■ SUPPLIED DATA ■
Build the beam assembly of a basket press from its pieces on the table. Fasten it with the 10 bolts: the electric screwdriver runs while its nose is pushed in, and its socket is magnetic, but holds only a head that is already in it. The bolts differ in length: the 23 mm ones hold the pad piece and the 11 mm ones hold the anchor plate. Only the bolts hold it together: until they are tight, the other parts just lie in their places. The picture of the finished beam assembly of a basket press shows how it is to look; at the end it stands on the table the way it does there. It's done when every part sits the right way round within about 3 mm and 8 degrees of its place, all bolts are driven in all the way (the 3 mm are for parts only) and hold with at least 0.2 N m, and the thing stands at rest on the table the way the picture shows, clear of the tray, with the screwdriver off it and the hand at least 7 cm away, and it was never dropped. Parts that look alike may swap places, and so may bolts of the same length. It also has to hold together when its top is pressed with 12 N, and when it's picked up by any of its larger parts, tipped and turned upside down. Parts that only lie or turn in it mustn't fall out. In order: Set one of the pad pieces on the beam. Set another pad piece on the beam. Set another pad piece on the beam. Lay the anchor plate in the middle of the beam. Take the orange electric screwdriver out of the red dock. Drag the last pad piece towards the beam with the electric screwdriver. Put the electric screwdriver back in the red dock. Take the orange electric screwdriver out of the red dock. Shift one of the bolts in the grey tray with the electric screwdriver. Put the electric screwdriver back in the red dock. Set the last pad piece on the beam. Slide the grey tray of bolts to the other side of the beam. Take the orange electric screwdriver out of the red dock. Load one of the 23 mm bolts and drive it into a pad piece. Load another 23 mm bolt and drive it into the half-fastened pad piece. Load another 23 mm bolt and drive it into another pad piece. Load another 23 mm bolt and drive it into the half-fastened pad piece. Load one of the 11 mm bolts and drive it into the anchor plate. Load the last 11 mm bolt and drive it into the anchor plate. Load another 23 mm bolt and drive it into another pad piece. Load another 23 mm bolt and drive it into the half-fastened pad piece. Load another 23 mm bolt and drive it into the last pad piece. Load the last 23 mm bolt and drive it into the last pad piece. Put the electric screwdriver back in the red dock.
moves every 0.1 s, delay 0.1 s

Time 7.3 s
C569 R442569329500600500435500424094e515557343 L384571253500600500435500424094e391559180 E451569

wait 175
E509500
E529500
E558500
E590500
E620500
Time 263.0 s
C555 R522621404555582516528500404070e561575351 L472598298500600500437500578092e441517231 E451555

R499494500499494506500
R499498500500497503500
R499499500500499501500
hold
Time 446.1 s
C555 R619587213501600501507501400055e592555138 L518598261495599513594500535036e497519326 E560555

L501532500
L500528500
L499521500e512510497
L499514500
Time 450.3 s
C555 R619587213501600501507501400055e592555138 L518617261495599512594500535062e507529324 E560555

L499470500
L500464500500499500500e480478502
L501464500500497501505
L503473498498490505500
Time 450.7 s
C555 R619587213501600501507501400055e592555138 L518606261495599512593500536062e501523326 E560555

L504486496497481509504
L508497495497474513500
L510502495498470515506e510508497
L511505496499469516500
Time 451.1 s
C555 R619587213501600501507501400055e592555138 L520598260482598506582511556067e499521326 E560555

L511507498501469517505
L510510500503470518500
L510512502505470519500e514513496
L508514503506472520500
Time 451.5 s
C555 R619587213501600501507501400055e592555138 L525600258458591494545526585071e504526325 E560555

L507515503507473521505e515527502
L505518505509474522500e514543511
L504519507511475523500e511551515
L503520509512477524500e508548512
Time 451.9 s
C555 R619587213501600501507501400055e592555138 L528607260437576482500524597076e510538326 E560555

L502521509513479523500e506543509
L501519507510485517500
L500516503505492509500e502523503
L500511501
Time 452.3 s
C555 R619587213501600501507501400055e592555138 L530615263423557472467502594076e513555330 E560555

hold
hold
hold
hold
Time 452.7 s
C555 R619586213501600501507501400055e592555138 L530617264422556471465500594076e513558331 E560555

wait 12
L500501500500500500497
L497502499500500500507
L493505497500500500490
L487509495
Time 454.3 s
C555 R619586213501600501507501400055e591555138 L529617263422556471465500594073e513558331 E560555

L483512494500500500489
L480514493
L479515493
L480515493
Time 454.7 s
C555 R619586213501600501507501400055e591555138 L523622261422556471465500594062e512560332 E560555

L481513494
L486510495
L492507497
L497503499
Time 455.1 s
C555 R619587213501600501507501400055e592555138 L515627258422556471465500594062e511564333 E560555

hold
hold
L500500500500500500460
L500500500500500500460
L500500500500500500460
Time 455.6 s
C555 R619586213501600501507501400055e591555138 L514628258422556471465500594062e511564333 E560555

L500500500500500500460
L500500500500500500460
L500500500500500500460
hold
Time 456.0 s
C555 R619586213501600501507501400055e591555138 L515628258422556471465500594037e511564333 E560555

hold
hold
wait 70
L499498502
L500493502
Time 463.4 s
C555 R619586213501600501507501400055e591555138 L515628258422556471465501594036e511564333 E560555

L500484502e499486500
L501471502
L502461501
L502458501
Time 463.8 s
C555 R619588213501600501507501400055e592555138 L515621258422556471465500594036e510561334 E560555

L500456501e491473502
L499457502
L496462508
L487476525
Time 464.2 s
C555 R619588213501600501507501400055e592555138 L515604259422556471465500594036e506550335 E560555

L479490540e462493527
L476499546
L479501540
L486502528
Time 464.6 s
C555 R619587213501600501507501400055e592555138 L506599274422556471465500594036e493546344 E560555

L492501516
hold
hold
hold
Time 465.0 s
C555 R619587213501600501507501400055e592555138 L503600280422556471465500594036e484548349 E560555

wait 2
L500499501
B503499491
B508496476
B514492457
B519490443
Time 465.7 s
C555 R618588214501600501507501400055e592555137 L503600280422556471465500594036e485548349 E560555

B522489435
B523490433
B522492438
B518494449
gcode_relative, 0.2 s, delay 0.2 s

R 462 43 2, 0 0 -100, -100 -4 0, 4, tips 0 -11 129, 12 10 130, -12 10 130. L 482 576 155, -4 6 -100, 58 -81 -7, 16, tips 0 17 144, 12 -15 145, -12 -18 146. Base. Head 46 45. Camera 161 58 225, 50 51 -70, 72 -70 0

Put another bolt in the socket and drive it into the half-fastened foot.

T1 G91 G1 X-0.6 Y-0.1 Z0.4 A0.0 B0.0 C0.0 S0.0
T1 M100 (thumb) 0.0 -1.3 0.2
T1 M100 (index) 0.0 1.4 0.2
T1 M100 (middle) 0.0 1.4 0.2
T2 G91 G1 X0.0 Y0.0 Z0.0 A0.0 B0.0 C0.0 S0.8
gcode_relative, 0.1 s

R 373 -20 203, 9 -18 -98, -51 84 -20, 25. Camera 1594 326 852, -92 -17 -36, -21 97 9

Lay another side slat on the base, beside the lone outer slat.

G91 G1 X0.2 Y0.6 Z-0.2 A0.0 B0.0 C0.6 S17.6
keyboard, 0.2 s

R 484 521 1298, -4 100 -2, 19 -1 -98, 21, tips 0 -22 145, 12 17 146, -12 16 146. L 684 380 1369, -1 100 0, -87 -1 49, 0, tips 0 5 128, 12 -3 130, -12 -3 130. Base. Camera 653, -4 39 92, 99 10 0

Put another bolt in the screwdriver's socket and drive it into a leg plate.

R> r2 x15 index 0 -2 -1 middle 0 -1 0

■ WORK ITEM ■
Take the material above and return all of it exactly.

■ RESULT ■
Build the beam assembly of a basket press from its pieces on the table. Fasten it with the 10 bolts: the electric screwdriver runs while its nose is pushed in, and its socket is magnetic, but holds only a head that is already in it. The bolts differ in length: the 23 mm ones hold the pad piece and the 11 mm ones hold the anchor plate. Only the bolts hold it together: until they are tight, the other parts just lie in their places. The picture of the finished beam assembly of a basket press shows how it is to look; at the end it stands on the table the way it does there. It's done when every part sits the right way round within about 3 mm and 8 degrees of its place, all bolts are driven in all the way (the 3 mm are for parts only) and hold with at least 0.2 N m, and the thing stands at rest on the table the way the picture shows, clear of the tray, with the screwdriver off it and the hand at least 7 cm away, and it was never dropped. Parts that look alike may swap places, and so may bolts of the same length. It also has to hold together when its top is pressed with 12 N, and when it's picked up by any of its larger parts, tipped and turned upside down. Parts that only lie or turn in it mustn't fall out. In order: Set one of the pad pieces on the beam. Set another pad piece on the beam. Set another pad piece on the beam. Lay the anchor plate in the middle of the beam. Take the orange electric screwdriver out of the red dock. Drag the last pad piece towards the beam with the electric screwdriver. Put the electric screwdriver back in the red dock. Take the orange electric screwdriver out of the red dock. Shift one of the bolts in the grey tray with the electric screwdriver. Put the electric screwdriver back in the red dock. Set the last pad piece on the beam. Slide the grey tray of bolts to the other side of the beam. Take the orange electric screwdriver out of the red dock. Load one of the 23 mm bolts and drive it into a pad piece. Load another 23 mm bolt and drive it into the half-fastened pad piece. Load another 23 mm bolt and drive it into another pad piece. Load another 23 mm bolt and drive it into the half-fastened pad piece. Load one of the 11 mm bolts and drive it into the anchor plate. Load the last 11 mm bolt and drive it into the anchor plate. Load another 23 mm bolt and drive it into another pad piece. Load another 23 mm bolt and drive it into the half-fastened pad piece. Load another 23 mm bolt and drive it into the last pad piece. Load the last 23 mm bolt and drive it into the last pad piece. Put the electric screwdriver back in the red dock.
moves every 0.1 s, delay 0.1 s

Time 7.3 s
C569 R442569329500600500435500424094e515557343 L384571253500600500435500424094e391559180 E451569

wait 175
E509500
E529500
E558500
E590500
E620500
Time 263.0 s
C555 R522621404555582516528500404070e561575351 L472598298500600500437500578092e441517231 E451555

R499494500499494506500
R499498500500497503500
R499499500500499501500
hold
Time 446.1 s
C555 R619587213501600501507501400055e592555138 L518598261495599513594500535036e497519326 E560555

L501532500
L500528500
L499521500e512510497
L499514500
Time 450.3 s
C555 R619587213501600501507501400055e592555138 L518617261495599512594500535062e507529324 E560555

L499470500
L500464500500499500500e480478502
L501464500500497501505
L503473498498490505500
Time 450.7 s
C555 R619587213501600501507501400055e592555138 L518606261495599512593500536062e501523326 E560555

L504486496497481509504
L508497495497474513500
L510502495498470515506e510508497
L511505496499469516500
Time 451.1 s
C555 R619587213501600501507501400055e592555138 L520598260482598506582511556067e499521326 E560555

L511507498501469517505
L510510500503470518500
L510512502505470519500e514513496
L508514503506472520500
Time 451.5 s
C555 R619587213501600501507501400055e592555138 L525600258458591494545526585071e504526325 E560555

L507515503507473521505e515527502
L505518505509474522500e514543511
L504519507511475523500e511551515
L503520509512477524500e508548512
Time 451.9 s
C555 R619587213501600501507501400055e592555138 L528607260437576482500524597076e510538326 E560555

L502521509513479523500e506543509
L501519507510485517500
L500516503505492509500e502523503
L500511501
Time 452.3 s
C555 R619587213501600501507501400055e592555138 L530615263423557472467502594076e513555330 E560555

hold
hold
hold
hold
Time 452.7 s
C555 R619586213501600501507501400055e592555138 L530617264422556471465500594076e513558331 E560555

wait 12
L500501500500500500497
L497502499500500500507
L493505497500500500490
L487509495
Time 454.3 s
C555 R619586213501600501507501400055e591555138 L529617263422556471465500594073e513558331 E560555

L483512494500500500489
L480514493
L479515493
L480515493
Time 454.7 s
C555 R619586213501600501507501400055e591555138 L523622261422556471465500594062e512560332 E560555

L481513494
L486510495
L492507497
L497503499
Time 455.1 s
C555 R619587213501600501507501400055e592555138 L515627258422556471465500594062e511564333 E560555

hold
hold
L500500500500500500460
L500500500500500500460
L500500500500500500460
Time 455.6 s
C555 R619586213501600501507501400055e591555138 L514628258422556471465500594062e511564333 E560555

L500500500500500500460
L500500500500500500460
L500500500500500500460
hold
Time 456.0 s
C555 R619586213501600501507501400055e591555138 L515628258422556471465500594037e511564333 E560555

hold
hold
wait 70
L499498502
L500493502
Time 463.4 s
C555 R619586213501600501507501400055e591555138 L515628258422556471465501594036e511564333 E560555

L500484502e499486500
L501471502
L502461501
L502458501
Time 463.8 s
C555 R619588213501600501507501400055e592555138 L515621258422556471465500594036e510561334 E560555

L500456501e491473502
L499457502
L496462508
L487476525
Time 464.2 s
C555 R619588213501600501507501400055e592555138 L515604259422556471465500594036e506550335 E560555

L479490540e462493527
L476499546
L479501540
L486502528
Time 464.6 s
C555 R619587213501600501507501400055e592555138 L506599274422556471465500594036e493546344 E560555

L492501516
hold
hold
hold
Time 465.0 s
C555 R619587213501600501507501400055e592555138 L503600280422556471465500594036e484548349 E560555

wait 2
L500499501
B503499491
B508496476
B514492457
B519490443
Time 465.7 s
C555 R618588214501600501507501400055e592555137 L503600280422556471465500594036e485548349 E560555

B522489435
B523490433
B522492438
B518494449
gcode_relative, 0.2 s, delay 0.2 s

R 462 43 2, 0 0 -100, -100 -4 0, 4, tips 0 -11 129, 12 10 130, -12 10 130. L 482 576 155, -4 6 -100, 58 -81 -7, 16, tips 0 17 144, 12 -15 145, -12 -18 146. Base. Head 46 45. Camera 161 58 225, 50 51 -70, 72 -70 0

Put another bolt in the socket and drive it into the half-fastened foot.

T1 G91 G1 X-0.6 Y-0.1 Z0.4 A0.0 B0.0 C0.0 S0.0
T1 M100 (thumb) 0.0 -1.3 0.2
T1 M100 (index) 0.0 1.4 0.2
T1 M100 (middle) 0.0 1.4 0.2
T2 G91 G1 X0.0 Y0.0 Z0.0 A0.0 B0.0 C0.0 S0.8
gcode_relative, 0.1 s

R 373 -20 203, 9 -18 -98, -51 84 -20, 25. Camera 1594 326 852, -92 -17 -36, -21 97 9

Lay another side slat on the base, beside the lone outer slat.

G91 G1 X0.2 Y0.6 Z-0.2 A0.0 B0.0 C0.6 S17.6
keyboard, 0.2 s

R 484 521 1298, -4 100 -2, 19 -1 -98, 21, tips 0 -22 145, 12 17 146, -12 16 146. L 684 380 1369, -1 100 0, -87 -1 49, 0, tips 0 5 128, 12 -3 130, -12 -3 130. Base. Camera 653, -4 39 92, 99 10 0

Put another bolt in the screwdriver's socket and drive it into a leg plate.

R> r2 x15 index 0 -2 -1 middle 0 -1 0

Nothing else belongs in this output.